La disputa de poder entre la Corte Suprema y el Tribunal Constitucional está lejos de terminar. Las zonas de fricción entre ambos se pondrán a prueba luego de que el Ejecutivo anunciara una reforma al órgano dirigido por Iván Aróstica. La alta tensión se siente en los tribunales y el Presidente Sebastián Piñera decidió asumir el rol dirimente.


“Vamos a pedir un informe a la Dirección de Estudios y la opinión a exministros del Tribunal Constitucional sobre los cursos que deberemos seguir ante el anuncio de la reforma al organismo. Se cierra la sesión”. Esta, recuerdan algunos de los presentes en el pleno del lunes 11, fue la estrategia que propuso el presidente del TC, Iván Aróstica, para afrontar el balde de agua fría que les había lanzado hace pocos días el Presidente Sebastián Piñera en plena ceremonia de inauguración del año judicial -el 1 de marzo-, cuando anunció que este año ingresará un proyecto para reformar el organismo.

La propuesta de Aróstica no fue bien recibida por la mayoría de los integrantes del TC, preocupados por las sucesivas embestidas que recibe el organismo. Se había acordado -precisamente- usar ese pleno extraordinario, administrativo e informal para, en conjunto, planificar las acciones que permitirán evitar pérdida del poder que actualmente detentan como “guardianes” de la Constitución ante la inminente reforma que diseñará el Ejecutivo y delinear una estrategia que asegure la sobrevivencia del organismo por varias décadas más. Sin embargo, a varios decepcionó que la única idea que surgiera de su presidente fuera una “solución académica” cuando -para algunos de ellos- lo importante era ahora mostrar gestión política.

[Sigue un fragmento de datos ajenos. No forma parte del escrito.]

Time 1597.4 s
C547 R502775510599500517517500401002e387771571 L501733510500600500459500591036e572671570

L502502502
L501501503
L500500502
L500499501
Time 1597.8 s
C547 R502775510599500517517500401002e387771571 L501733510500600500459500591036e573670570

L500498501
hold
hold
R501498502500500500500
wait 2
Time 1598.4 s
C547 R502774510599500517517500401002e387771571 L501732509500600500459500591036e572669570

La crisis, admiten en el TC, llegó a su punto máximo el día de la inauguración del año judicial. Conocidas eran las desavenencias del organismo con el Congreso por los controles preventivos obligatorios a diferentes leyes tramitadas por el Poder Legislativo y que después resultaron “mutiladas”, según se quejaron los parlamentarios, como sucedió con la denominada Ley Sernac. El enfrentamiento con los congresistas estaba siendo contenido, pero escuchar al presidente de la Corte Suprema, Haroldo Brito, en la ceremonia más importante del año a nivel judicial alzar la voz para cuestionarlos cara a cara fue la gota que rebasó el vaso.

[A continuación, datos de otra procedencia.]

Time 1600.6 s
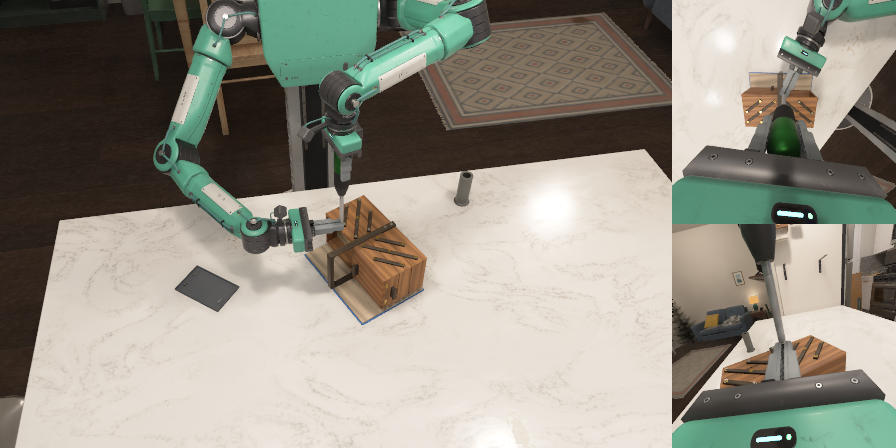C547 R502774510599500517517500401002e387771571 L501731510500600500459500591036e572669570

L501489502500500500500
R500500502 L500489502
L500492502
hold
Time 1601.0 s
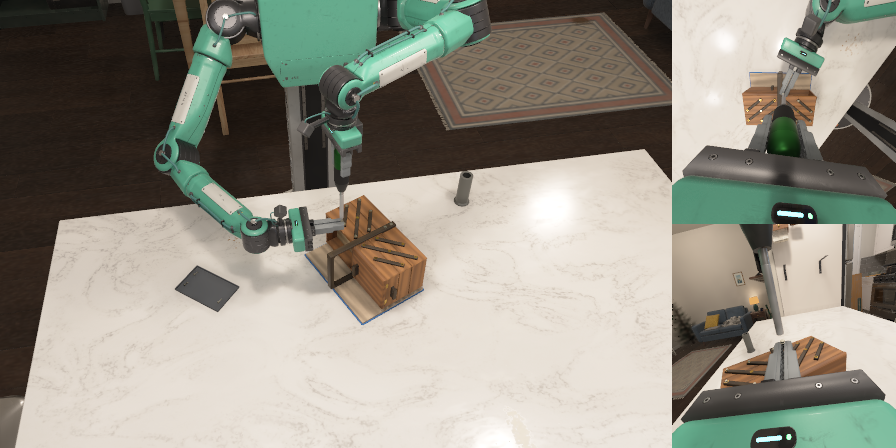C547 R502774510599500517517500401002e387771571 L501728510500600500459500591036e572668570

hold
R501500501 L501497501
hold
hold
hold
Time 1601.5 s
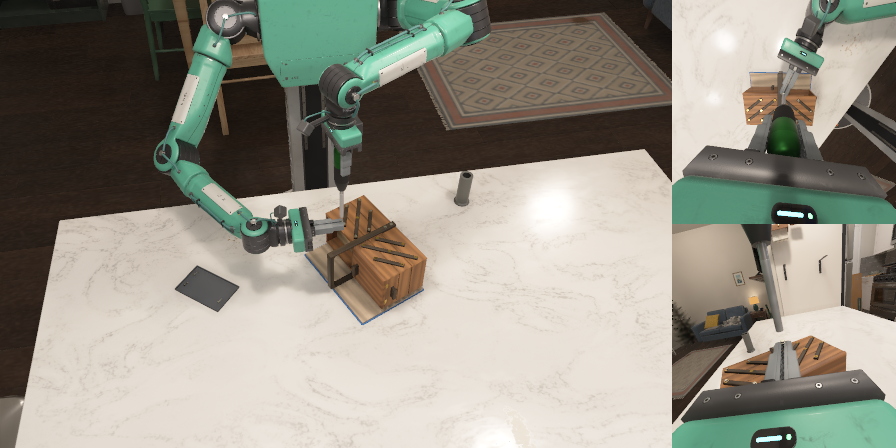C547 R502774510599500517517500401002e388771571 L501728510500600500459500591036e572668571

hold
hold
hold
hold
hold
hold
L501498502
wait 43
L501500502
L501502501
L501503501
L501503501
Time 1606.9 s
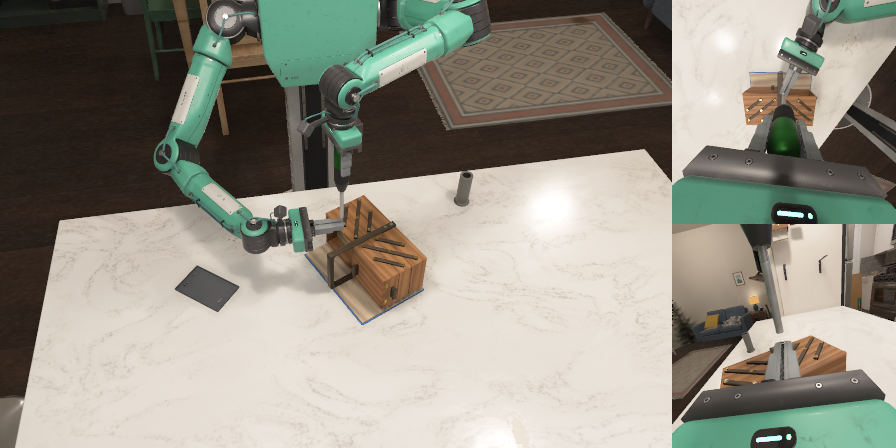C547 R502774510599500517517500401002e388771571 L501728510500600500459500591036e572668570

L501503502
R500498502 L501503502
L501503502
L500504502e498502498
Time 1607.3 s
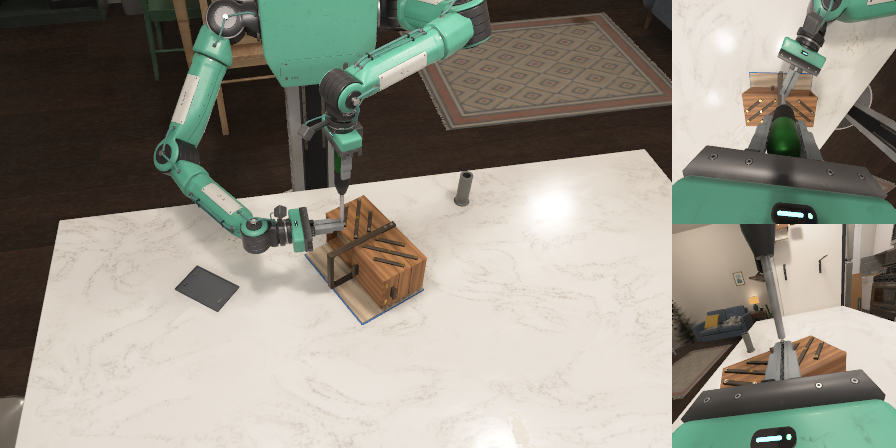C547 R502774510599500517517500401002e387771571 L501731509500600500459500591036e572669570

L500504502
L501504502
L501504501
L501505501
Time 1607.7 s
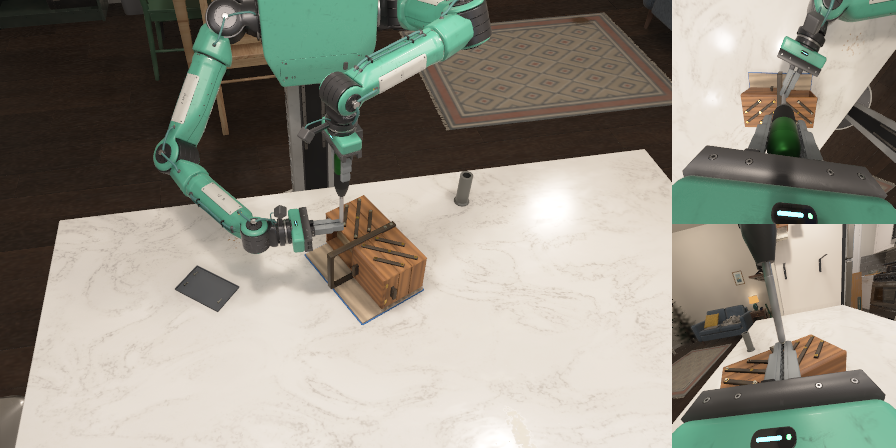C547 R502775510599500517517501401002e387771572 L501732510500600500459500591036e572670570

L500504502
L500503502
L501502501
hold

Ese día, Aróstica, sentado en primera fila, y el resto de los ministros del TC apostados en la segunda, oían el discurso de Brito, cuando sus actuaciones salieron a la palestra y fueron blanco de duras críticas. El primer dardo apuntó a las paralizaciones de los procesos penales decretadas por el organismo que dirige Aróstica en causas por delitos de lesa humanidad.

“El año 2018, 25 causas de derechos humanos se encontraban o fueron suspendidas con ocasión de acciones de inaplicabilidad por inconstitucionalidad de leyes eventualmente decisorias, 16 de ellas fueron finalmente rechazadas. La suspensión alcanzó períodos que van entre los 25 y los 657 días, paralizándose los procesos 238 días en promedio”, sostuvo Brito. Pero no le bastó con eso, luego apuntó a “tensiones” y la “necesidad de observar rigurosamente los límites insalvables de las distintas competencias”.

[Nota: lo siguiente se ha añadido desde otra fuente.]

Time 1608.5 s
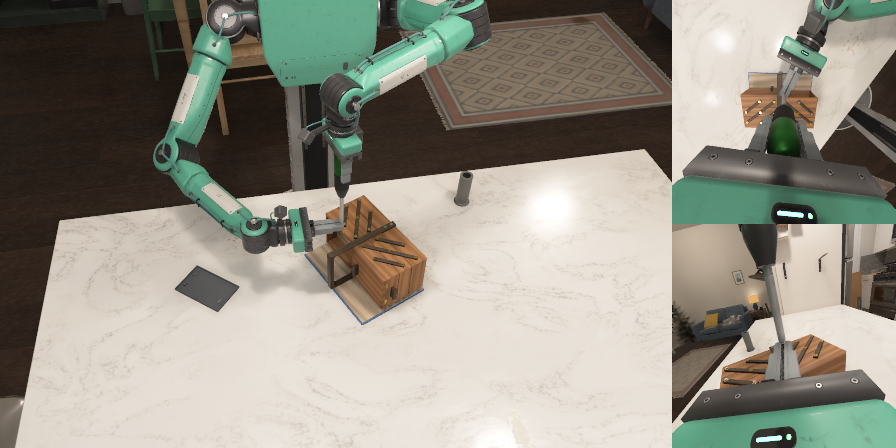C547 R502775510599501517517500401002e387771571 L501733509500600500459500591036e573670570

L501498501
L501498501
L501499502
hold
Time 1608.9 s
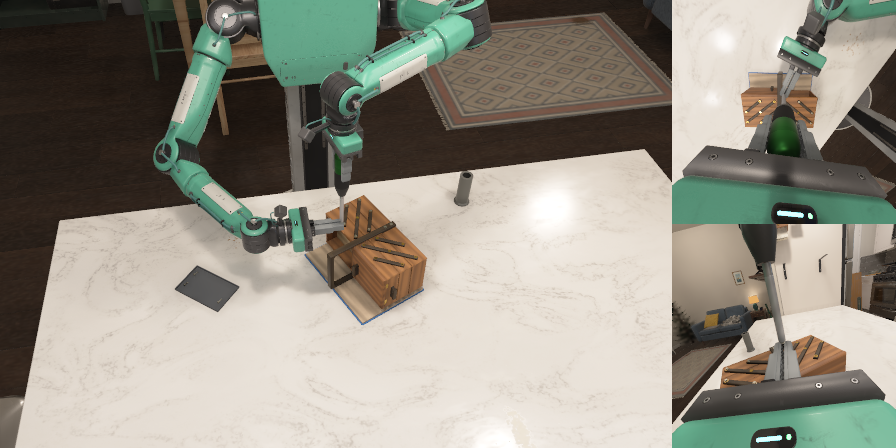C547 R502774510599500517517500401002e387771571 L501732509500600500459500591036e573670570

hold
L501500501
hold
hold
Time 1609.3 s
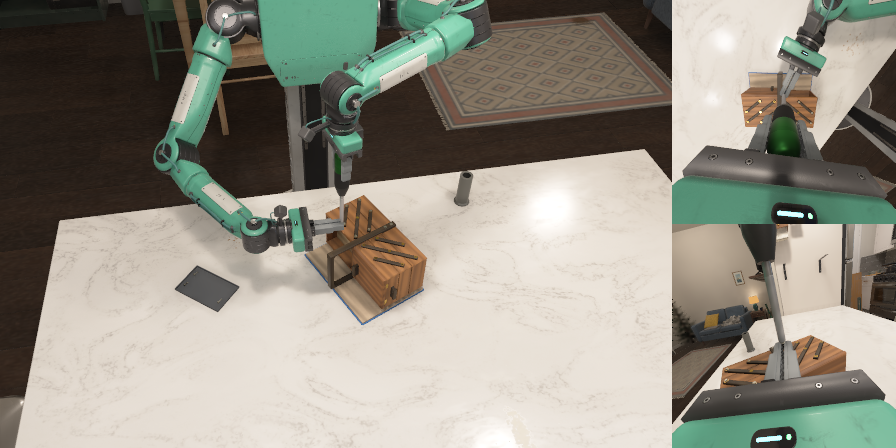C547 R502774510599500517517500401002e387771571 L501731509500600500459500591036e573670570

Brito usó como ejemplo el fallo del TC que declaró inaplicables las normas del Código del Trabajo sobre tutela laboral en un proceso en que se pretendía unificar jurisprudencia en favor de una funcionaria pública municipal, para advertir a la audiencia -encabezada por el Presidente Sebastián Piñera- sobre la “existencia de áreas cuyos límites requieren análisis y observación crítica que conduzcan a superar un estado de tensión que, de ser exacerbado, puede afectar la estabilidad y seguridad jurídica”.

El broche de oro de la jornada fue la intervención del Jefe de Estado, quien anunció en el mismo Palacio de Tribunales una reforma este 2019 que modernice al TC. Ya no eran el Poder Legislativo y el Judicial, simplemente, se sumaba a la ofensiva el Ejecutivo.

Terminado el acto y en señal de repudio, los integrantes del TC se retiraron del salón pleno y no se quedaron al tradicional vino de honor en señal de protesta.

Solo entonces algunos ministros del TClamentaron que días atrás Aróstica pospusiera una cita previa que tenían con el ministro de Justicia, Hernán Larraín -que la había gestionado el presidente (S) del organismo, Gonzalo García-, quien podría haberles advertido de que Piñera haría el anuncio. El almuerzo se concretó solo el 4 de marzo. En esa oportunidad, la inquietud sobre cuán profunda será la reforma se apoderó de la visita del secretario de Estado al edificio ubicado en calle Huérfanos.

Si bien el ministro Larraín -según comentaron algunos asistentes- se comprometió a llevar sus inquietudes ante el Presidente, el tono empleado en el encuentro dejó la impresión de que el cambio no solo sería de la composición (actualmente son 10 ministros y se pretende que sean impares para que no se produzcan empates) y el mecanismo de nombramiento de sus jueces, sino que incluso podría determinar que las inaplicabilidades por inconstitucionalidad vuelvan a manos de la Corte Suprema, como ocurría hasta antes de la reforma de 2005.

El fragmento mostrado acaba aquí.